Can AI Transform DNA Evidence?
Mon, April 19, 2021

Can AI Transform DNA Evidence?

Scientists are developing more artificial techniques to extract DNA profiles / Credits: natalimis via 123RF

 

DNA evidence has played a critical role in solving various cases across the world. However, flawed techniques can send innocent people to prison. For instance, a man named David Butler was arrested for allegedly murdering Anne Marie Foy, a 46-year-old sex worker who had been battered and strangled in Liverpool in 2005. The authorities reported that his DNA information “provides compelling evidence that the defendant was in contact with Anne Marie Foy at the time immediately before she died.”

However, Butler is sure of one thing: he had never met Foy. This isn’t the first time this has happened. A study by Ruth Morgan, the director of the Centre for Forensic Sciences at University College London, and her team argued that DNA evidence had been misleading. According to The Guardian, a British daily newspaper, the researchers raised main issues on DNA evidence such as the relevance, validity, or usefulness of it. 

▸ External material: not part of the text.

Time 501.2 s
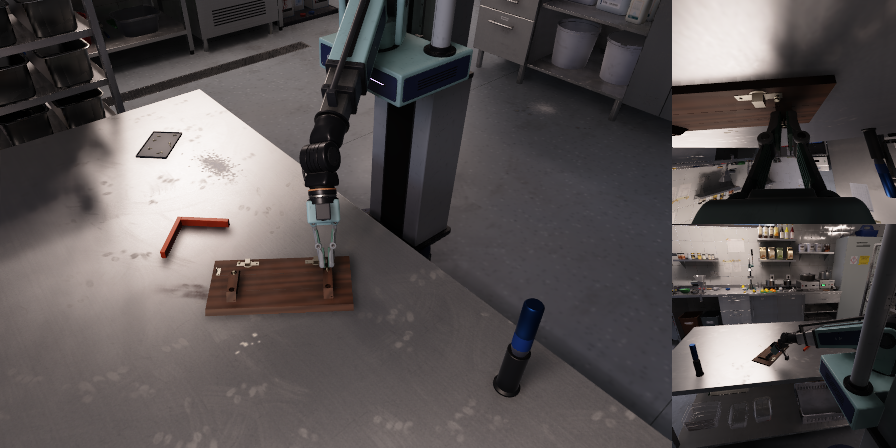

To address this issue, scientists are developing more artificial techniques to extract DNA profiles and try to work out whether a DNA sample came directly from someone who was at the crime scene, or whether it had just been innocently transferred. However, they are still not certain whether or not this would work, which can affect police investigations. It can allow to even more miscarriages of justice. As of now, many experiments are still underway to find ways of more accurately quantifying DNA transfer in different circumstances. 

According to Tech Xplore, an online site that covers the latest engineering, electronics, and technology advances, AI has the potential to analyze the data from these experiments and use it to indicate the origin of DNA in a sample. To do this, the technology uses mathematical algorithms to complete tasks such as matching a facial expression to a particular set of emotions. The only problem is that AI learns through a process of trial and error and gradually manipulates its underlying algorithms to become more efficient.